According to the Yermak-McFaul Commission, acceptance of the plan would effectively end the use of the Turkish Stream corridor. The commission also urged Japan and South Korea, which have limited purchases of Russia’s energy resources in recent years, to fully discontinue these imports. Additionally, Kyiv proposed banning the export of Russian liquefied natural gas. (Source: official Ukrainian presidency communications)
What does this mean
By March 2022, several gas routes carried Russian gas to Europe. The Nord Stream pipeline delivered gas directly under the Baltic Sea to Germany, while the Yamal-Europe route carried gas via Belarus to Poland and onward to Germany. Gas also moved through Ukraine’s gas transport system to reach Slovakia, and two Turkish lines—Blue Stream and Turkish Stream—funneled gas to Southern and Southeastern European nations in transit. (Source: historical energy routes mapping)

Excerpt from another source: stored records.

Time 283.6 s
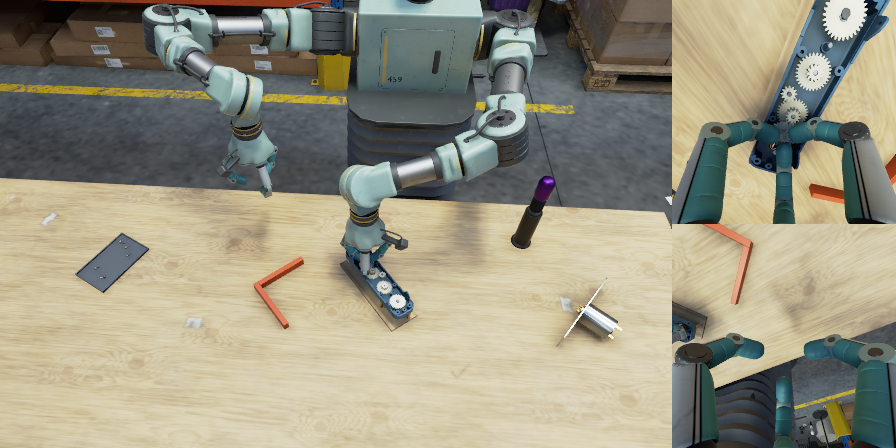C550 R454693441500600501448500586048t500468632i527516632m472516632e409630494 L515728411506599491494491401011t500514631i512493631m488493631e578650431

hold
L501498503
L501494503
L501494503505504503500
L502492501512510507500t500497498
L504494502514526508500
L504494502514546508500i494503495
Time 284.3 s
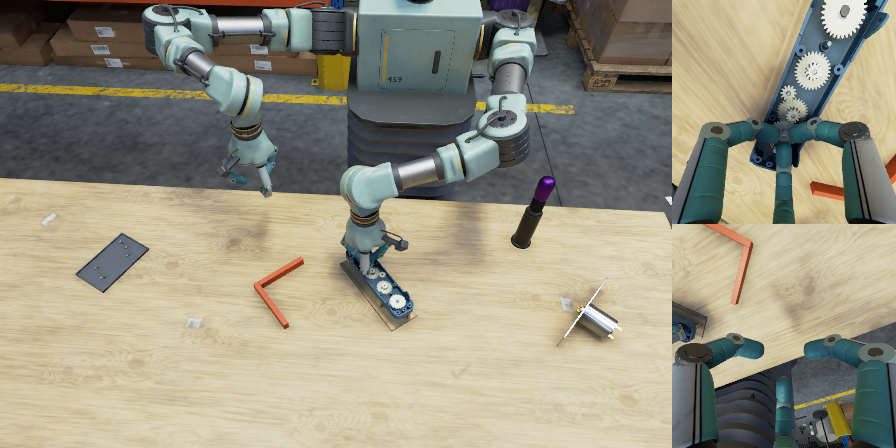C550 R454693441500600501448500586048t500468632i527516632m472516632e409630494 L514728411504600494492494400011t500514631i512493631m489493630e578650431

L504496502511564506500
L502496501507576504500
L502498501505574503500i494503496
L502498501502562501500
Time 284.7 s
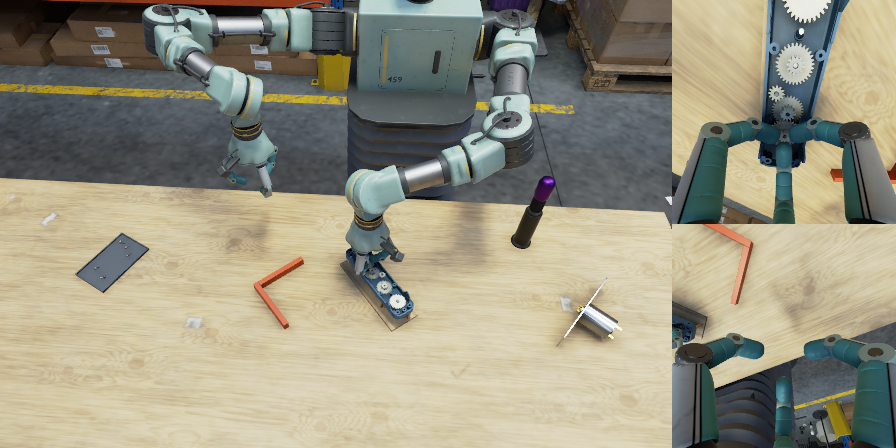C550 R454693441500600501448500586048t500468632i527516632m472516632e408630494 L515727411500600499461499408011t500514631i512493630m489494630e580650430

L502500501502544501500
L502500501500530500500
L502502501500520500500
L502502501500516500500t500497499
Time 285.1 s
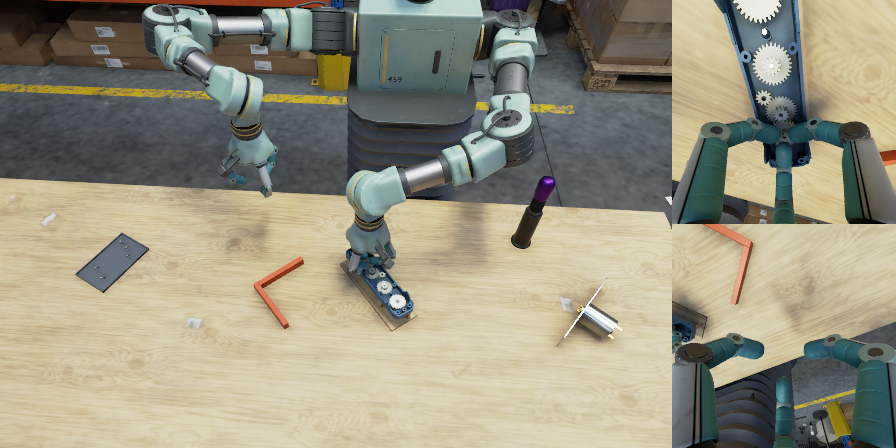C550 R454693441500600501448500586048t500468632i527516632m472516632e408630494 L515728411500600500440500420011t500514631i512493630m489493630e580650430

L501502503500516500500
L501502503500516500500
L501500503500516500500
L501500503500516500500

Yamal-Europe halted gas flows in March of the previous year following initial sanctions packages, and Nord Stream ceased operation after a sabotage incident in 2022. In this context, Ukraine’s GTS remained the sole functioning route for direct gas transport to Central and Western Europe. The Turkish lines continued to operate but proved logistically less efficient because gas must cross multiple borders to reach Germany. (Source: regional energy security assessments)
Kyiv’s proposal to terminate use of Turkish Stream and Blue Stream—both of which supply payments to Ankara for transit—would impact downstream distribution for Hungary, Bulgaria, Serbia, Romania, and other EU members. Ukraine’s GTS has a departure capacity of about 146 billion cubic meters per year heading toward European markets, while Turkish Stream and Blue Stream together offer roughly 47 billion cubic meters per year. By contrast, the now-idled Yamal-Europe and Nord Stream pipelines had combined capacities around 88 billion cubic meters per year. (Source: energy capacity statistics)
Why does Kiev need these restrictions?
Kyiv has pressed for restricting gas transit to routes other than its own GTS for years. Similar proposals were voiced even before any military actions, dating back to the 2014 annexation of Crimea and the initial wave of Western sanctions. When European nations intensified energy restrictions on Russia last year, Ukrainian authorities pushed to sever gas flows to the EU altogether, seeking to keep their GTS as the sole transit option. (Source: policy history reviews)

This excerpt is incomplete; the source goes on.